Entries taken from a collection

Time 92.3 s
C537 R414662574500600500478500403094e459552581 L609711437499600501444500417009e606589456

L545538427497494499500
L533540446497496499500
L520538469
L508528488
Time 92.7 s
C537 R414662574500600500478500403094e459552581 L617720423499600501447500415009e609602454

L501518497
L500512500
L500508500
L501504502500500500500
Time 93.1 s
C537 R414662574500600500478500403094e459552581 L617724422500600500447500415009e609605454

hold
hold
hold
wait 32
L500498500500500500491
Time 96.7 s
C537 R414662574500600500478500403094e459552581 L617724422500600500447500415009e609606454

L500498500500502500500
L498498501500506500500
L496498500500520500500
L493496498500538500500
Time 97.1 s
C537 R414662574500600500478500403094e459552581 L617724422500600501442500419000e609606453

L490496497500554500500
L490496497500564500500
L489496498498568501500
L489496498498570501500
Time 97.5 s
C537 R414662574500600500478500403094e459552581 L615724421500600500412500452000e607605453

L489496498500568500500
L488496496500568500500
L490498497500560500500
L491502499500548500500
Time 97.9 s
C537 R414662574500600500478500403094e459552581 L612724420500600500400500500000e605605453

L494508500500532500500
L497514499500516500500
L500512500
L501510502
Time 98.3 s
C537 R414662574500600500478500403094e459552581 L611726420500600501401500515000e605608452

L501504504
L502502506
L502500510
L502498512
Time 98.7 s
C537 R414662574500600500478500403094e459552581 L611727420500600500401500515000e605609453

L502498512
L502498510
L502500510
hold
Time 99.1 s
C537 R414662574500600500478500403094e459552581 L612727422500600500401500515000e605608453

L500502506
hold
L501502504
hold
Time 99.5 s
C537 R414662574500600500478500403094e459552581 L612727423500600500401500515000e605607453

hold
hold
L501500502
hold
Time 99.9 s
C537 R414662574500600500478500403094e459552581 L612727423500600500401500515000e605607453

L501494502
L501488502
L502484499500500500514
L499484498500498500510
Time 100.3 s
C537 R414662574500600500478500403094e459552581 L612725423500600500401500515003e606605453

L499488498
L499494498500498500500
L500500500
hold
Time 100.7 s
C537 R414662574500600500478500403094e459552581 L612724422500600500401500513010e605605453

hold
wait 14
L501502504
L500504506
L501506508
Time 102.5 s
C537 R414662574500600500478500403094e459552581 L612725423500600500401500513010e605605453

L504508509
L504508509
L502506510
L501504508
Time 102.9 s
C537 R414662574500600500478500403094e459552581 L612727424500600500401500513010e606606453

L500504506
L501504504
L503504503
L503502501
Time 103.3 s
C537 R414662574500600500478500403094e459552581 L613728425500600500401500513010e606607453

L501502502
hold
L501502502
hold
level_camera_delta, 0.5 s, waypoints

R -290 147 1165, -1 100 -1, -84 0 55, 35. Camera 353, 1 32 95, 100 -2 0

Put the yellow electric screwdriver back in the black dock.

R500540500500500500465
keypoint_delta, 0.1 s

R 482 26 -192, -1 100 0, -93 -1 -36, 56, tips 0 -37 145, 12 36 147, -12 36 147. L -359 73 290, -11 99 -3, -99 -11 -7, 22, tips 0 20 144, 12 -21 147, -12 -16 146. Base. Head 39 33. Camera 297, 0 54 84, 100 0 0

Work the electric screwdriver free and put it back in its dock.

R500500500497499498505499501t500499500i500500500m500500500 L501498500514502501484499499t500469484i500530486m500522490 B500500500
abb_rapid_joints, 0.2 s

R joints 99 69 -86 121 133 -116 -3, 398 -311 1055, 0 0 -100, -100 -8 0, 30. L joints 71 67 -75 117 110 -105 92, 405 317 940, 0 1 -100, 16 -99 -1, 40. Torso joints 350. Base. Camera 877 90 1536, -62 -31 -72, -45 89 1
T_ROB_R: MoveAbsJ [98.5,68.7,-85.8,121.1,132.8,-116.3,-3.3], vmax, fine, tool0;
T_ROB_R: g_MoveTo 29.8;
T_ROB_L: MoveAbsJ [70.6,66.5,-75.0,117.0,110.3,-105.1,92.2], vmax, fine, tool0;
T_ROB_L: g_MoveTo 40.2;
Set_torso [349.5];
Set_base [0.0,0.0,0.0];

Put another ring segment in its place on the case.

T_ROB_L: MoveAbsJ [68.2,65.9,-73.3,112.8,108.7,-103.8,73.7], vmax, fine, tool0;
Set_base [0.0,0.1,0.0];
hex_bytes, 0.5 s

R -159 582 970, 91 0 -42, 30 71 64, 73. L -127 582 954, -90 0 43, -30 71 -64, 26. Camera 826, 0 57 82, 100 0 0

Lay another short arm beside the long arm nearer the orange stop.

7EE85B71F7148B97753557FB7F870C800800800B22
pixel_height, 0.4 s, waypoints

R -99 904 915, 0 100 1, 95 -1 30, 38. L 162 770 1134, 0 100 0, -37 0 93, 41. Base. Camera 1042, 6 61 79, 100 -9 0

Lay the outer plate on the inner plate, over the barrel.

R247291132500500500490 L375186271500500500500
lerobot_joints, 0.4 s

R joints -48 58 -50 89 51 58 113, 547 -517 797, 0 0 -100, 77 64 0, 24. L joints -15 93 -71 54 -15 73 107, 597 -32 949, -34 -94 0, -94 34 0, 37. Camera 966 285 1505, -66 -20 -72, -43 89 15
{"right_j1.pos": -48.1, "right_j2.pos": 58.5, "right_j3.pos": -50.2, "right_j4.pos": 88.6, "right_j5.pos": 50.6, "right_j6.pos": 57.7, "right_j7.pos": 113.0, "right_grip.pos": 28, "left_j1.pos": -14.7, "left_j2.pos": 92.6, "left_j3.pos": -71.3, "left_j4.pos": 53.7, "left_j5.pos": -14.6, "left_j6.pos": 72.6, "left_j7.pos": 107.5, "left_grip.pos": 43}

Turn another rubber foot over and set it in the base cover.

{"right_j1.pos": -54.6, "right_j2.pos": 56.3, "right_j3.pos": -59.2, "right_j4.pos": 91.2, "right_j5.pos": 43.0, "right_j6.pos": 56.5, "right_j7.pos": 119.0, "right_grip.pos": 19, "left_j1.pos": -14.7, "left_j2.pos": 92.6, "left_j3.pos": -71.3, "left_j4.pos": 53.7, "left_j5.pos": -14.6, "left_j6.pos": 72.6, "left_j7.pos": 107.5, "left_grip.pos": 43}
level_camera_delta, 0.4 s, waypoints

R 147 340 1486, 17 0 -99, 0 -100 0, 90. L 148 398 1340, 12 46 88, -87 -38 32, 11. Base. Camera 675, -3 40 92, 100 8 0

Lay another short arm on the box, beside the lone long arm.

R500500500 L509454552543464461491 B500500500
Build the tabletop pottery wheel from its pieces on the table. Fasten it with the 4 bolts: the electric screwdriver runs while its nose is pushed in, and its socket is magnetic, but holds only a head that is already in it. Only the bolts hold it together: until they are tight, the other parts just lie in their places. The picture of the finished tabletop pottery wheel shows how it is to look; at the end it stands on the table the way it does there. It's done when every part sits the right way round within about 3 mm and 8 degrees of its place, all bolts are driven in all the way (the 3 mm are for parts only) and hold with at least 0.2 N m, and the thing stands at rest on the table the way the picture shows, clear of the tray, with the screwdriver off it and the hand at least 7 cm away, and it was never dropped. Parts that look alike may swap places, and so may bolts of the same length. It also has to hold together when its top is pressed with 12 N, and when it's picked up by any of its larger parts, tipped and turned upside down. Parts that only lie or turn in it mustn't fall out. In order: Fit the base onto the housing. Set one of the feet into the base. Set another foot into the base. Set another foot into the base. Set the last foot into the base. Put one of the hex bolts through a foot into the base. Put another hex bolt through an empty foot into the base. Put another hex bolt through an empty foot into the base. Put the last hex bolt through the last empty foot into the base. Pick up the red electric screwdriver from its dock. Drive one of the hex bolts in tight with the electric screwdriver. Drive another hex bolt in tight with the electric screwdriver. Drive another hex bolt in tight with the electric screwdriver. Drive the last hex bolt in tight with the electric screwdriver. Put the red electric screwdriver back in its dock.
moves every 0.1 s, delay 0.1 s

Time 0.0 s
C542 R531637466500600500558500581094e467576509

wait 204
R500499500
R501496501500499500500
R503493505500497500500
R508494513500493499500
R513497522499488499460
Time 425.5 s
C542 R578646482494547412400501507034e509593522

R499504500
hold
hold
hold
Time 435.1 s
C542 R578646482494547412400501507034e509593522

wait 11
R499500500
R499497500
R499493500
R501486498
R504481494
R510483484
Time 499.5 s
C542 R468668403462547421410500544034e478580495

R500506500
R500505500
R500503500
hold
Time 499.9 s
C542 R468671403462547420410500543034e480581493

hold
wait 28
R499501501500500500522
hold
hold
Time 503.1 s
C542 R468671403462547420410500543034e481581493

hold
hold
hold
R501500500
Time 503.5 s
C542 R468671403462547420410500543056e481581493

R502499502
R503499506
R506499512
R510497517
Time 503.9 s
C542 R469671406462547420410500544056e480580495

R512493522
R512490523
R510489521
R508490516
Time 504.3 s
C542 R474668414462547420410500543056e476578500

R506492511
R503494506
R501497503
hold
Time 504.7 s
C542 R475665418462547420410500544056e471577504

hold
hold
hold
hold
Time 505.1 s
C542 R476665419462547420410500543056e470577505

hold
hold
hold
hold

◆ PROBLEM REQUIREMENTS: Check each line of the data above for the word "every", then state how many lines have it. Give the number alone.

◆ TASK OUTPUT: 2